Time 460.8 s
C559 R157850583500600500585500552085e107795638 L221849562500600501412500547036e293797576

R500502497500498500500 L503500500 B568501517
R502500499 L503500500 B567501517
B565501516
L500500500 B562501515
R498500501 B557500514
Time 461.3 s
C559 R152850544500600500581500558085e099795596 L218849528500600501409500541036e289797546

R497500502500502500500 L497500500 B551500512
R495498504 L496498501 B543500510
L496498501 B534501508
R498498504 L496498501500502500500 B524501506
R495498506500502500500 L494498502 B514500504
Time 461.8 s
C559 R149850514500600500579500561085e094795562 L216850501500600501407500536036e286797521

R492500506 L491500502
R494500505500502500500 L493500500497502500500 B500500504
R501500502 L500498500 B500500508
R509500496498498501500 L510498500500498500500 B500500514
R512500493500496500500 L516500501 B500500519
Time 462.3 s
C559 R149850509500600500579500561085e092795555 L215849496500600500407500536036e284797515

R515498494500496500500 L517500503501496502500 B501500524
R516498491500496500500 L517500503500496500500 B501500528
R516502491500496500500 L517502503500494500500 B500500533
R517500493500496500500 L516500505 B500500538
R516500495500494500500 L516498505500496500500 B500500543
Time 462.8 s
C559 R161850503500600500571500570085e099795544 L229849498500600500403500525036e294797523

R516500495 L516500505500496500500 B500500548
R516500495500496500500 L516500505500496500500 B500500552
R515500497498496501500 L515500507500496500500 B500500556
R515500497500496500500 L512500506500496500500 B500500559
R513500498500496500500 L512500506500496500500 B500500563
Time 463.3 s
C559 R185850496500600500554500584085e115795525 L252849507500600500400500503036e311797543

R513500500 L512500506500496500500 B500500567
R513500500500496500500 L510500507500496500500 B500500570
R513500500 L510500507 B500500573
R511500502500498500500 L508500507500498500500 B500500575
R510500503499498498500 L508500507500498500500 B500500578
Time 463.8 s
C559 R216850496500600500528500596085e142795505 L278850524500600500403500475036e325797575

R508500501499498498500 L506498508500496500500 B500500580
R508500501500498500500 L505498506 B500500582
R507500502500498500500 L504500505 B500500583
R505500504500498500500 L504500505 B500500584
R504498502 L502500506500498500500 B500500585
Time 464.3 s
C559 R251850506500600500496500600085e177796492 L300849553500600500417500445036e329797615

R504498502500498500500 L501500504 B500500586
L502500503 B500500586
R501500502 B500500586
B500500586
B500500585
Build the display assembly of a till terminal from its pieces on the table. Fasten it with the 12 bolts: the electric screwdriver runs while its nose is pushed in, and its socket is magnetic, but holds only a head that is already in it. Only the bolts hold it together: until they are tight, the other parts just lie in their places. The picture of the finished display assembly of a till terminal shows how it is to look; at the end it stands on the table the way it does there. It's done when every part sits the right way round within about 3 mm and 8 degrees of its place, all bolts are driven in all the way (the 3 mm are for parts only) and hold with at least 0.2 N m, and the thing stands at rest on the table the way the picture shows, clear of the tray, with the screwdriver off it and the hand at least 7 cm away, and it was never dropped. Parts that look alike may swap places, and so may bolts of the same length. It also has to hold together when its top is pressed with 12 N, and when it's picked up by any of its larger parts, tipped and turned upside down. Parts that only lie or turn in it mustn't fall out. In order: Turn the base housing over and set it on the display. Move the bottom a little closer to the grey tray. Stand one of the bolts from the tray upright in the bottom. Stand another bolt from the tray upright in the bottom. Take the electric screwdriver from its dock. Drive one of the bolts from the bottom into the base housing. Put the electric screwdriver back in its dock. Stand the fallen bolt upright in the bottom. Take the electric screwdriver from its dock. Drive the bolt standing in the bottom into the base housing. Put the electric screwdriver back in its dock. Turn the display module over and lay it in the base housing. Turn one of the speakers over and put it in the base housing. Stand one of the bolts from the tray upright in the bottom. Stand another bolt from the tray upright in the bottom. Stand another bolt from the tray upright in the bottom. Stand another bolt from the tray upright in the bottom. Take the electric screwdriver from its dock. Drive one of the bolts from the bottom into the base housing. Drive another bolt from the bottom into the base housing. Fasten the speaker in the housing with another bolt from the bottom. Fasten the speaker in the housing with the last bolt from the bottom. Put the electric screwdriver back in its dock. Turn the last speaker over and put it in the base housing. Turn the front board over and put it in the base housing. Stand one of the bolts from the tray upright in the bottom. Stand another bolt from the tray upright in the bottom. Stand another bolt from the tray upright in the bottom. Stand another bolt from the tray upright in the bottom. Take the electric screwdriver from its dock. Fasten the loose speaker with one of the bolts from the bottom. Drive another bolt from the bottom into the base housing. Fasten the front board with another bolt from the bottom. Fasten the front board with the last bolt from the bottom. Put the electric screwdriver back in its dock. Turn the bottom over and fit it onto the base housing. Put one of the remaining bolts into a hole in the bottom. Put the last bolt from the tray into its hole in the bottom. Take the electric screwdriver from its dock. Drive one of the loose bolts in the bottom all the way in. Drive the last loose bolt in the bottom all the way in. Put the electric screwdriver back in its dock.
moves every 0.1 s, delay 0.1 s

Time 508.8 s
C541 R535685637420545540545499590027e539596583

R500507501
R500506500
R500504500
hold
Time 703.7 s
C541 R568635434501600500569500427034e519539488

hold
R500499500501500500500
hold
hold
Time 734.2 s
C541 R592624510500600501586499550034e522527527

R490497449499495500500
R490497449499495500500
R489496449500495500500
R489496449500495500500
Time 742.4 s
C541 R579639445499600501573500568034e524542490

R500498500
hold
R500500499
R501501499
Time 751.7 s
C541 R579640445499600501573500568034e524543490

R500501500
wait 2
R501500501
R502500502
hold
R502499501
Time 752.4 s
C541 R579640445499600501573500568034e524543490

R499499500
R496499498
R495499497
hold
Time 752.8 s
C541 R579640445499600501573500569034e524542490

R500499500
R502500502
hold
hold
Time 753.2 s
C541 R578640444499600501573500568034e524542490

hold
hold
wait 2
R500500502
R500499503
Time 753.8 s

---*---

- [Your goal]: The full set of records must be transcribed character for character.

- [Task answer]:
Time 460.8 s
C559 R157850583500600500585500552085e107795638 L221849562500600501412500547036e293797576

R500502497500498500500 L503500500 B568501517
R502500499 L503500500 B567501517
B565501516
L500500500 B562501515
R498500501 B557500514
Time 461.3 s
C559 R152850544500600500581500558085e099795596 L218849528500600501409500541036e289797546

R497500502500502500500 L497500500 B551500512
R495498504 L496498501 B543500510
L496498501 B534501508
R498498504 L496498501500502500500 B524501506
R495498506500502500500 L494498502 B514500504
Time 461.8 s
C559 R149850514500600500579500561085e094795562 L216850501500600501407500536036e286797521

R492500506 L491500502
R494500505500502500500 L493500500497502500500 B500500504
R501500502 L500498500 B500500508
R509500496498498501500 L510498500500498500500 B500500514
R512500493500496500500 L516500501 B500500519
Time 462.3 s
C559 R149850509500600500579500561085e092795555 L215849496500600500407500536036e284797515

R515498494500496500500 L517500503501496502500 B501500524
R516498491500496500500 L517500503500496500500 B501500528
R516502491500496500500 L517502503500494500500 B500500533
R517500493500496500500 L516500505 B500500538
R516500495500494500500 L516498505500496500500 B500500543
Time 462.8 s
C559 R161850503500600500571500570085e099795544 L229849498500600500403500525036e294797523

R516500495 L516500505500496500500 B500500548
R516500495500496500500 L516500505500496500500 B500500552
R515500497498496501500 L515500507500496500500 B500500556
R515500497500496500500 L512500506500496500500 B500500559
R513500498500496500500 L512500506500496500500 B500500563
Time 463.3 s
C559 R185850496500600500554500584085e115795525 L252849507500600500400500503036e311797543

R513500500 L512500506500496500500 B500500567
R513500500500496500500 L510500507500496500500 B500500570
R513500500 L510500507 B500500573
R511500502500498500500 L508500507500498500500 B500500575
R510500503499498498500 L508500507500498500500 B500500578
Time 463.8 s
C559 R216850496500600500528500596085e142795505 L278850524500600500403500475036e325797575

R508500501499498498500 L506498508500496500500 B500500580
R508500501500498500500 L505498506 B500500582
R507500502500498500500 L504500505 B500500583
R505500504500498500500 L504500505 B500500584
R504498502 L502500506500498500500 B500500585
Time 464.3 s
C559 R251850506500600500496500600085e177796492 L300849553500600500417500445036e329797615

R504498502500498500500 L501500504 B500500586
L502500503 B500500586
R501500502 B500500586
B500500586
B500500585
Build the display assembly of a till terminal from its pieces on the table. Fasten it with the 12 bolts: the electric screwdriver runs while its nose is pushed in, and its socket is magnetic, but holds only a head that is already in it. Only the bolts hold it together: until they are tight, the other parts just lie in their places. The picture of the finished display assembly of a till terminal shows how it is to look; at the end it stands on the table the way it does there. It's done when every part sits the right way round within about 3 mm and 8 degrees of its place, all bolts are driven in all the way (the 3 mm are for parts only) and hold with at least 0.2 N m, and the thing stands at rest on the table the way the picture shows, clear of the tray, with the screwdriver off it and the hand at least 7 cm away, and it was never dropped. Parts that look alike may swap places, and so may bolts of the same length. It also has to hold together when its top is pressed with 12 N, and when it's picked up by any of its larger parts, tipped and turned upside down. Parts that only lie or turn in it mustn't fall out. In order: Turn the base housing over and set it on the display. Move the bottom a little closer to the grey tray. Stand one of the bolts from the tray upright in the bottom. Stand another bolt from the tray upright in the bottom. Take the electric screwdriver from its dock. Drive one of the bolts from the bottom into the base housing. Put the electric screwdriver back in its dock. Stand the fallen bolt upright in the bottom. Take the electric screwdriver from its dock. Drive the bolt standing in the bottom into the base housing. Put the electric screwdriver back in its dock. Turn the display module over and lay it in the base housing. Turn one of the speakers over and put it in the base housing. Stand one of the bolts from the tray upright in the bottom. Stand another bolt from the tray upright in the bottom. Stand another bolt from the tray upright in the bottom. Stand another bolt from the tray upright in the bottom. Take the electric screwdriver from its dock. Drive one of the bolts from the bottom into the base housing. Drive another bolt from the bottom into the base housing. Fasten the speaker in the housing with another bolt from the bottom. Fasten the speaker in the housing with the last bolt from the bottom. Put the electric screwdriver back in its dock. Turn the last speaker over and put it in the base housing. Turn the front board over and put it in the base housing. Stand one of the bolts from the tray upright in the bottom. Stand another bolt from the tray upright in the bottom. Stand another bolt from the tray upright in the bottom. Stand another bolt from the tray upright in the bottom. Take the electric screwdriver from its dock. Fasten the loose speaker with one of the bolts from the bottom. Drive another bolt from the bottom into the base housing. Fasten the front board with another bolt from the bottom. Fasten the front board with the last bolt from the bottom. Put the electric screwdriver back in its dock. Turn the bottom over and fit it onto the base housing. Put one of the remaining bolts into a hole in the bottom. Put the last bolt from the tray into its hole in the bottom. Take the electric screwdriver from its dock. Drive one of the loose bolts in the bottom all the way in. Drive the last loose bolt in the bottom all the way in. Put the electric screwdriver back in its dock.
moves every 0.1 s, delay 0.1 s

Time 508.8 s
C541 R535685637420545540545499590027e539596583

R500507501
R500506500
R500504500
hold
Time 703.7 s
C541 R568635434501600500569500427034e519539488

hold
R500499500501500500500
hold
hold
Time 734.2 s
C541 R592624510500600501586499550034e522527527

R490497449499495500500
R490497449499495500500
R489496449500495500500
R489496449500495500500
Time 742.4 s
C541 R579639445499600501573500568034e524542490

R500498500
hold
R500500499
R501501499
Time 751.7 s
C541 R579640445499600501573500568034e524543490

R500501500
wait 2
R501500501
R502500502
hold
R502499501
Time 752.4 s
C541 R579640445499600501573500568034e524543490

R499499500
R496499498
R495499497
hold
Time 752.8 s
C541 R579640445499600501573500569034e524542490

R500499500
R502500502
hold
hold
Time 753.2 s
C541 R578640444499600501573500568034e524542490

hold
hold
wait 2
R500500502
R500499503
Time 753.8 s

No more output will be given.